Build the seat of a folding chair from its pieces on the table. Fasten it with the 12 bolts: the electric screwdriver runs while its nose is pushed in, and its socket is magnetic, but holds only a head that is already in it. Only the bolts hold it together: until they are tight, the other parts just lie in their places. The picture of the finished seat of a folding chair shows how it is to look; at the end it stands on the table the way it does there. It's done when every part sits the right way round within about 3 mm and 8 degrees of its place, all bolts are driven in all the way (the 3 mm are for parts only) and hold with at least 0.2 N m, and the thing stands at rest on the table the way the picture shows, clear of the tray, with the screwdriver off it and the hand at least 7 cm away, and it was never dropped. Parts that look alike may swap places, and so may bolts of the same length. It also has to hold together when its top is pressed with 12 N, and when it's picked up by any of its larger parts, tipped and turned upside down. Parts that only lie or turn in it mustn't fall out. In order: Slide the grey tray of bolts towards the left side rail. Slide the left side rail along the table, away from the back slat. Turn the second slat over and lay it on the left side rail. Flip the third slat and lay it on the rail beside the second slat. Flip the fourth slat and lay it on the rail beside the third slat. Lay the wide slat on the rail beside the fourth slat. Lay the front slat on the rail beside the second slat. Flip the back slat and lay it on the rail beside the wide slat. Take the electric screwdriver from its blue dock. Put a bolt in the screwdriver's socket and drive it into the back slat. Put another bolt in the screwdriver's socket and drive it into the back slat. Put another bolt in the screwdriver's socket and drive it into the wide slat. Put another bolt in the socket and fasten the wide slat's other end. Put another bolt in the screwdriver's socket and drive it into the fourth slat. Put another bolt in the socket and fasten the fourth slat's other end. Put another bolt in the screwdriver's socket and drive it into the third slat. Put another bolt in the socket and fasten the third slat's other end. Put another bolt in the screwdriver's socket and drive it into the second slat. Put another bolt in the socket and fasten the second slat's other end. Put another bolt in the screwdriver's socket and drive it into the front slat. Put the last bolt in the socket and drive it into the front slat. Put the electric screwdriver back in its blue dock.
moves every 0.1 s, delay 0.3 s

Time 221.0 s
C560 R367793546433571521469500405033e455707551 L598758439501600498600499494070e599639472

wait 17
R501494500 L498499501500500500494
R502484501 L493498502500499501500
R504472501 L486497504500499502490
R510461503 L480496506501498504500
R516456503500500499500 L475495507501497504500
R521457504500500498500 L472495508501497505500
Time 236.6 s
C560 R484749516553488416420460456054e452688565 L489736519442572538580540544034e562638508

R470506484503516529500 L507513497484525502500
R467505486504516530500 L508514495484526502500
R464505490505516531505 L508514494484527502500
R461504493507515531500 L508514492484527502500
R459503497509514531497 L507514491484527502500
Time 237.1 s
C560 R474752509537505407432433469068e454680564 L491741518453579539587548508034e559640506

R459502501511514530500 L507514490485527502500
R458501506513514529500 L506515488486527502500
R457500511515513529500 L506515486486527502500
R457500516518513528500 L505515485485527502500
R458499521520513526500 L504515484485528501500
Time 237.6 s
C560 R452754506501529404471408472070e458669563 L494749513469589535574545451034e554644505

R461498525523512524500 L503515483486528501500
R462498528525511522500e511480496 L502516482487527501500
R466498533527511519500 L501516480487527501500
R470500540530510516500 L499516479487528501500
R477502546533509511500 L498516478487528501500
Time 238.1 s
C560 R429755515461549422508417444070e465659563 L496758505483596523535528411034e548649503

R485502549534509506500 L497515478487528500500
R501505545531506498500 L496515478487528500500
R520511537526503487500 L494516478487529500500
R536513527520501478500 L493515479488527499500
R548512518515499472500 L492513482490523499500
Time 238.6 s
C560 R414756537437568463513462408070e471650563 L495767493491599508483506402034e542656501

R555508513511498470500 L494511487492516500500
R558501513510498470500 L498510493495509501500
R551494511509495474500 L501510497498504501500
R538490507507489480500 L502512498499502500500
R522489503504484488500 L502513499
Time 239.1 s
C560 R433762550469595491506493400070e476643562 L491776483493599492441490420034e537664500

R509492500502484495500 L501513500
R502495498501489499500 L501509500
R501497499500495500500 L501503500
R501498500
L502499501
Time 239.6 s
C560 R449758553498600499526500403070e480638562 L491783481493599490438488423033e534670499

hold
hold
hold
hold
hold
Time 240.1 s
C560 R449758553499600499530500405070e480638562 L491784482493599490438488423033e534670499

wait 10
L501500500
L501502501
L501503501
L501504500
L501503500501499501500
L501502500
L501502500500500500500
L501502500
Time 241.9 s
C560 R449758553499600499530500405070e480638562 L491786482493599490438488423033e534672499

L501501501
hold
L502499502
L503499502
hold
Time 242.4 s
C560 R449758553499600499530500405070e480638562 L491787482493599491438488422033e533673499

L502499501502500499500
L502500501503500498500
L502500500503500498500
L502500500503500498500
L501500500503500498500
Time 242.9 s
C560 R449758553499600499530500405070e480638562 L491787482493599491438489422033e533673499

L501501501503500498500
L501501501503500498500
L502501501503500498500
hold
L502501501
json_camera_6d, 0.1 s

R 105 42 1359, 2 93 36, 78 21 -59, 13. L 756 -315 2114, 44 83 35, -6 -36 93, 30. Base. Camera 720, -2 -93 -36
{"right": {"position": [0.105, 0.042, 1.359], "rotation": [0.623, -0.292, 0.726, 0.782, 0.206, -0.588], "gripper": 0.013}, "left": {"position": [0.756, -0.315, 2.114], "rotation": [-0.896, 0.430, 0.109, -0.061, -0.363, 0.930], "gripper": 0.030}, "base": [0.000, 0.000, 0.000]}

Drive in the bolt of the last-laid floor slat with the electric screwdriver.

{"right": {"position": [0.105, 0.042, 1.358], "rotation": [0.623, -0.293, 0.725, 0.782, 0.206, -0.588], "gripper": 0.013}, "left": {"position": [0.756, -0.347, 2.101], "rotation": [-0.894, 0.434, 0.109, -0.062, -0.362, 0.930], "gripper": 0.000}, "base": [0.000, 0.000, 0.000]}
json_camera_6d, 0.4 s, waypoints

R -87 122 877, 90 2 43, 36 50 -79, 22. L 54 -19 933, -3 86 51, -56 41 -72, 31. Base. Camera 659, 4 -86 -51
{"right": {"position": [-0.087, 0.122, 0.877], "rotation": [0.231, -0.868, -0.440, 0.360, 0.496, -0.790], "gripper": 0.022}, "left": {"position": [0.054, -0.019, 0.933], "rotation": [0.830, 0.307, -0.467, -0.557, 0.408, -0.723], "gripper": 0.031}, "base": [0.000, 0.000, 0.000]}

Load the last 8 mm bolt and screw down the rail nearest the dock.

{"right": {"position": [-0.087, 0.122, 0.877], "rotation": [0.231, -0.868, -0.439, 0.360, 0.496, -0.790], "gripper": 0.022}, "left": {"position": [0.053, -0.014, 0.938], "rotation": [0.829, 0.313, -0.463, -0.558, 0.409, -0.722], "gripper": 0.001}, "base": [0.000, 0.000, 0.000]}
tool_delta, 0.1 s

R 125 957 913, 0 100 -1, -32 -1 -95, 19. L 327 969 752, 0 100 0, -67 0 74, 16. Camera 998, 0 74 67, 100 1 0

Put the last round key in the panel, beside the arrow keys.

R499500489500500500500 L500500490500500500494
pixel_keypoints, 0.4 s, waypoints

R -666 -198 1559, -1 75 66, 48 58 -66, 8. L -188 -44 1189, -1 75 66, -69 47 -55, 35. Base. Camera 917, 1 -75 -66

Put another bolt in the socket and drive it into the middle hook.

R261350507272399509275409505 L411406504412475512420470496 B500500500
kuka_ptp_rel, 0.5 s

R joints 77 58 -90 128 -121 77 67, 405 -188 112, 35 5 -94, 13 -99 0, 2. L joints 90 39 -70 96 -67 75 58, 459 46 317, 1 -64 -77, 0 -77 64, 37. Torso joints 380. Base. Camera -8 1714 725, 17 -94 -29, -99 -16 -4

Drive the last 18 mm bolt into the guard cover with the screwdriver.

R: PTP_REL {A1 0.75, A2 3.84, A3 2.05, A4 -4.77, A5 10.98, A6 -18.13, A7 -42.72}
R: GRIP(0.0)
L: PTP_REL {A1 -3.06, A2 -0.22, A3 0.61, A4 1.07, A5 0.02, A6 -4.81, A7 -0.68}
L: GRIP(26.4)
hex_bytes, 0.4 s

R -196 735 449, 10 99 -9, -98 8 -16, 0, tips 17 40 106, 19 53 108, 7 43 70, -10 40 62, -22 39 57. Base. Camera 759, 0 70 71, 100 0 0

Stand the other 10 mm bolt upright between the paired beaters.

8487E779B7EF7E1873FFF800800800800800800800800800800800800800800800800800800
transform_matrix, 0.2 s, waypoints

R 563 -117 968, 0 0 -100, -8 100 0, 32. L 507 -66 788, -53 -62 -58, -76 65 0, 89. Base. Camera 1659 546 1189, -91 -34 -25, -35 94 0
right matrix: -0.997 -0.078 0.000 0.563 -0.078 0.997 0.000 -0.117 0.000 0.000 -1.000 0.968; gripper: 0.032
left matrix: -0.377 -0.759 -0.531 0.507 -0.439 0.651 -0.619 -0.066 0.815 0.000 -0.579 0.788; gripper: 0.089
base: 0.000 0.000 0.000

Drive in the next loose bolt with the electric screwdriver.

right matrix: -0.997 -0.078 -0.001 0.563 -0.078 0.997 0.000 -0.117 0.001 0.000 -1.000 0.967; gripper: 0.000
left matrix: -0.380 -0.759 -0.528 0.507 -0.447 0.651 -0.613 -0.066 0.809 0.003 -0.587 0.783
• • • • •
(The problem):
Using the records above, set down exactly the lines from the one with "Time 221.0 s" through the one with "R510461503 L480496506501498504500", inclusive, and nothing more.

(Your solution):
Time 221.0 s
C560 R367793546433571521469500405033e455707551 L598758439501600498600499494070e599639472

wait 17
R501494500 L498499501500500500494
R502484501 L493498502500499501500
R504472501 L486497504500499502490
R510461503 L480496506501498504500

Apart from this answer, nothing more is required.